The Tender Trap

Plum Magazine
Photo by Hemza Hajyousif


By Cici Thompson
October MMXXIV

Cici Thompson considers how Instagram has ceased to be a place for nostalgic photos of friends and news from favorite artists into a tender trap of unwanted content. OPINION—Instagram, and its cousin platforms, no longer deliver the posts of friends, family, or that favorite artist we followed by choice. Instead, we find these things among ... The Tender Trap

Cici Thompson considers how Instagram has ceased to be a place for nostalgic photos of friends and news from favorite artists into a tender trap of unwanted content.

OPINION—Instagram, and its cousin platforms, no longer deliver the posts of friends, family, or that favorite artist we followed by choice. Instead, we find these things among a kind of littered playground. Why? Because the world’s most powerful media company is not run by our friends, families or fellow artists. Instagram is not even run by a billionaire. It’s run mostly by robots, that serve us “a lot of stuff” we didn’t ask for. The robots have one purpose: keeping us engaged.

We’ve long passed the days when social media resembled a neighborhood bulletin board, a place where we connected and shared. Instagram and its cousins, in their latest form, have become something else entirely—a content monopoly, an advertising monopoly, and a cultural vacuum. A monopoly not only in Instagram’s scale but also in its control over what we consume.

The shift has been gradual, but significant. At first, social media platforms like Instagram were places where users shaped their own experiences, choosing what posts to follow. But as algorithms took over and Instagram found ways to make a sizable profit from influencers, engagement became the currency of the internet, and platforms optimized for it. Influencers are essentially non-employees of the world’s most powerful magazine who are paid, if it all, not by any measure of ethics typically associated with newsroom labor, solely by their ability to generate views.

As a result of the role of influencers in Instagram’s profit, what keeps us scrolling tends to be less meaningful, and more provocative and distracting by design. The more time we spend online, the more money these platforms make from ads. Instagram reaps a monopolistic reward, having taken in $49.8 billion dollars last year alone, according to Business of Apps. And we, the users, have unwittingly become the consumers of the byproduct: meaningless content.

Outsized control comes at other costs, too, which the courts have begun to notice. Because the algorithms prioritize content that drives engagement, even if it’s harmful or misleading, in the past year, we’ve seen cracks form in the legal immunity Instagram and its peers have long enjoyed. The U.S. Court of Appeals for the Third Circuit delivered a bombshell ruling in a case involving TikTok’s algorithm. In this case, a dangerous “blackout challenge” video surfaced in the feed of 10-year-old Nylah Anderson, who tragically lost her life attempting the challenge. The court ruled that TikTok could not escape liability by claiming that the video had been posted by a third party. Instead, the court found that the platform’s algorithm had played an active role in promoting the video, calling TikTok’s actions “first-party speech.” Essentially, the robots’ commander stands to account, legally, for the choices of the platform.

Then in July 2023, the U.S. Supreme Court sent back two major cases challenging state laws that limit how social media platforms can moderate content.
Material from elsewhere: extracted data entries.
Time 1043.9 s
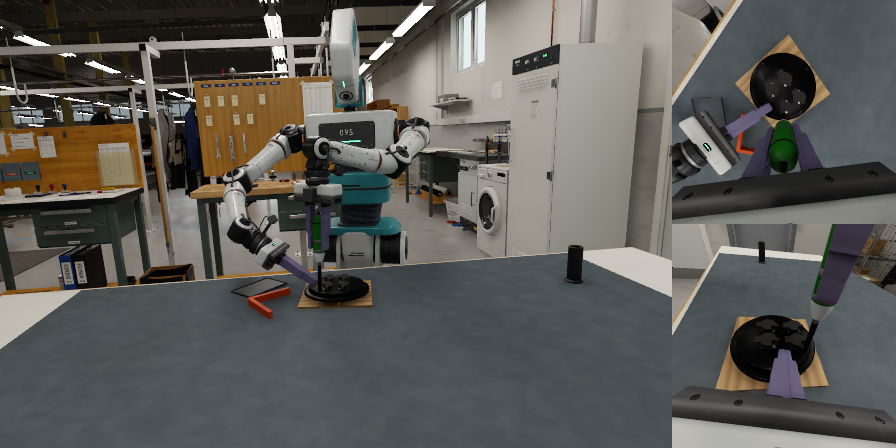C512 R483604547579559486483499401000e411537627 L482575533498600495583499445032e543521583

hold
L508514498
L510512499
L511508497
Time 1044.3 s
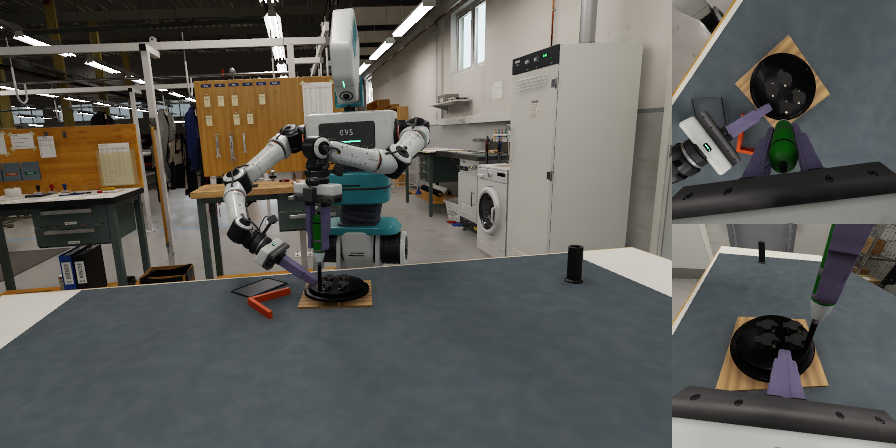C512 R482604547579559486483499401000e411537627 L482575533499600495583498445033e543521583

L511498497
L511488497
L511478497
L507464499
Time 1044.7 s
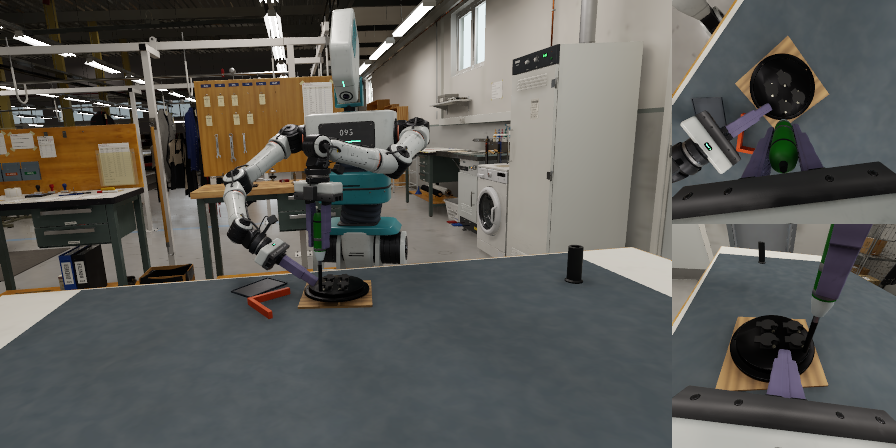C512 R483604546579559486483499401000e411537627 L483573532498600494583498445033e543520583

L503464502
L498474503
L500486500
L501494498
While the court avoided directly ruling on Section 230, a law which has long protected tech companies from the consequences of what users post, Justice Clarence Thomas has signaled an interest in revisiting the broad scope of the law, suggesting that platforms should be held responsible for their content moderation practices and algorithmic amplification.
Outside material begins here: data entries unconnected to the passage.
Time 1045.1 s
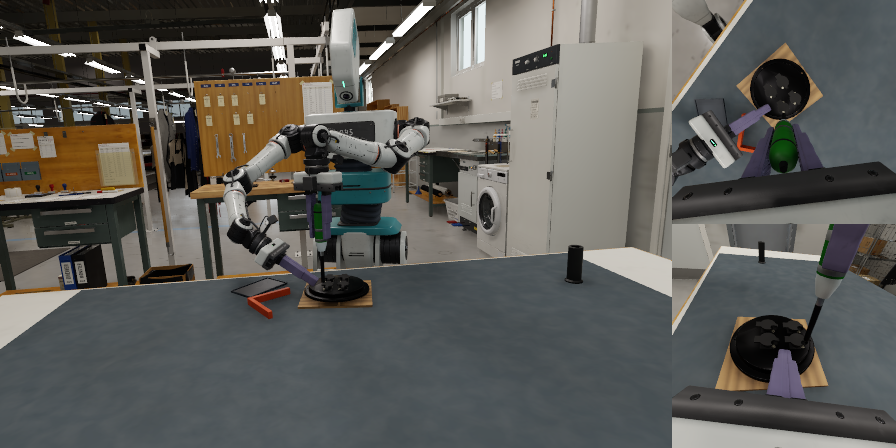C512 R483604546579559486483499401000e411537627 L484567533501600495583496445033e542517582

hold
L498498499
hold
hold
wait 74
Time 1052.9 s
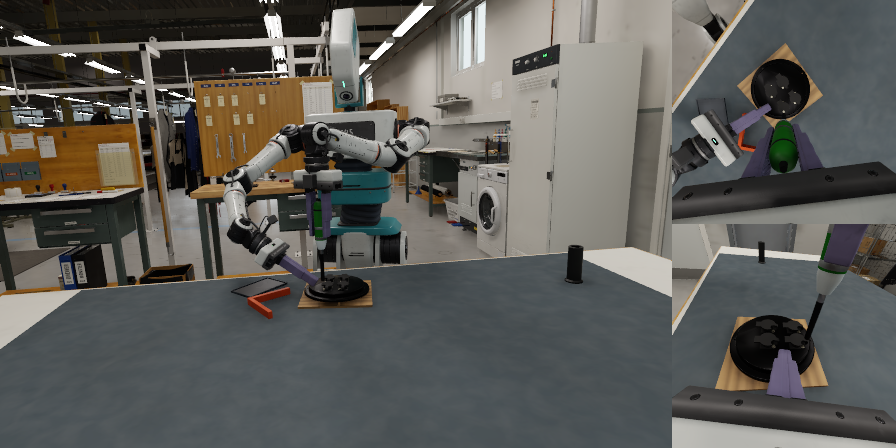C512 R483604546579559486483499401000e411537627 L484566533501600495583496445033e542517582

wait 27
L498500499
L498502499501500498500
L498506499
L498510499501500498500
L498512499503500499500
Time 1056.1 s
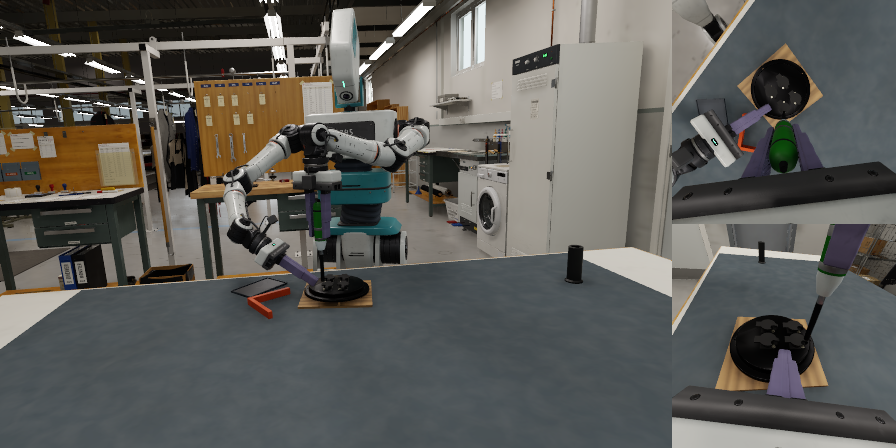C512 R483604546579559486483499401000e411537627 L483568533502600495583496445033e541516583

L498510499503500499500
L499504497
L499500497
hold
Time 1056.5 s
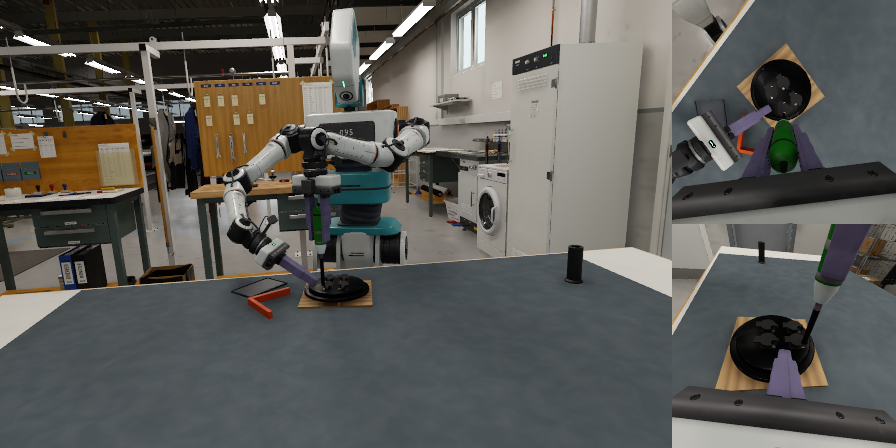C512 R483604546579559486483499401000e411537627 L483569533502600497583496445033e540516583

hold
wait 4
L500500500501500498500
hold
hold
If the courts continue down this path, the algorithms that dictate so much of what we see—those invisible forces that decide which images, videos, and stories rise to the top—may soon be subject to unprecedented scrutiny. For Instagram, whose algorithm has become notorious for prioritizing virality at the expense of culture, this is not a small problem.
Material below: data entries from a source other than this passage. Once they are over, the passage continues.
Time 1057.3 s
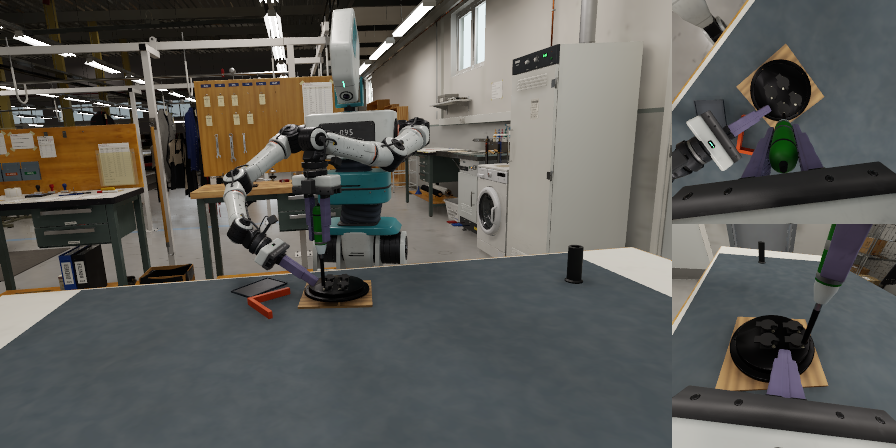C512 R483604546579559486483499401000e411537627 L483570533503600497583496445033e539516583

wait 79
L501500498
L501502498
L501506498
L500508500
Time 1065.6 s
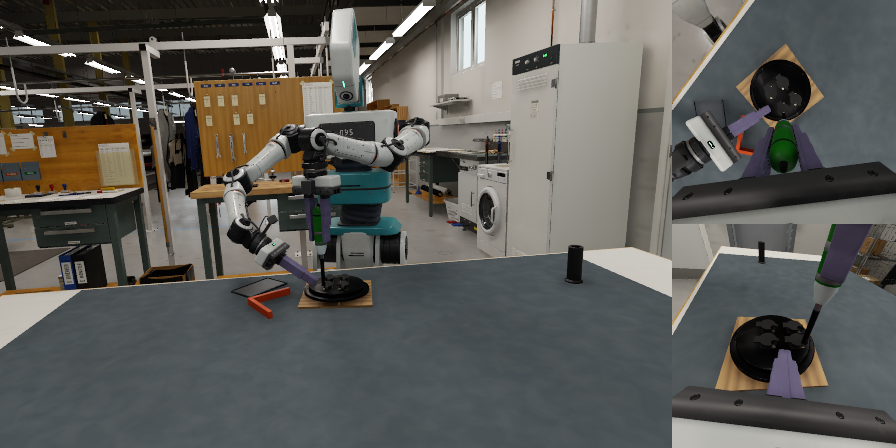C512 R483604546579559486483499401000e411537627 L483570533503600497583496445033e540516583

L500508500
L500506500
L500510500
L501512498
It’s too early to know exactly what the future holds for Instagram, but one thing is clear: the days of social media platforms using robots to control our attention and our culture should end. Whether Instagram will be able to adapt—or how increased scrutiny will affect its business which outpaces the GDP of Bolivia—remains to be seen. What’s certain is that Instagram and its cousins cannot claim to be neutral platforms forever.

To pretend otherwise is to ignore the gravity of its role in shaping current culture.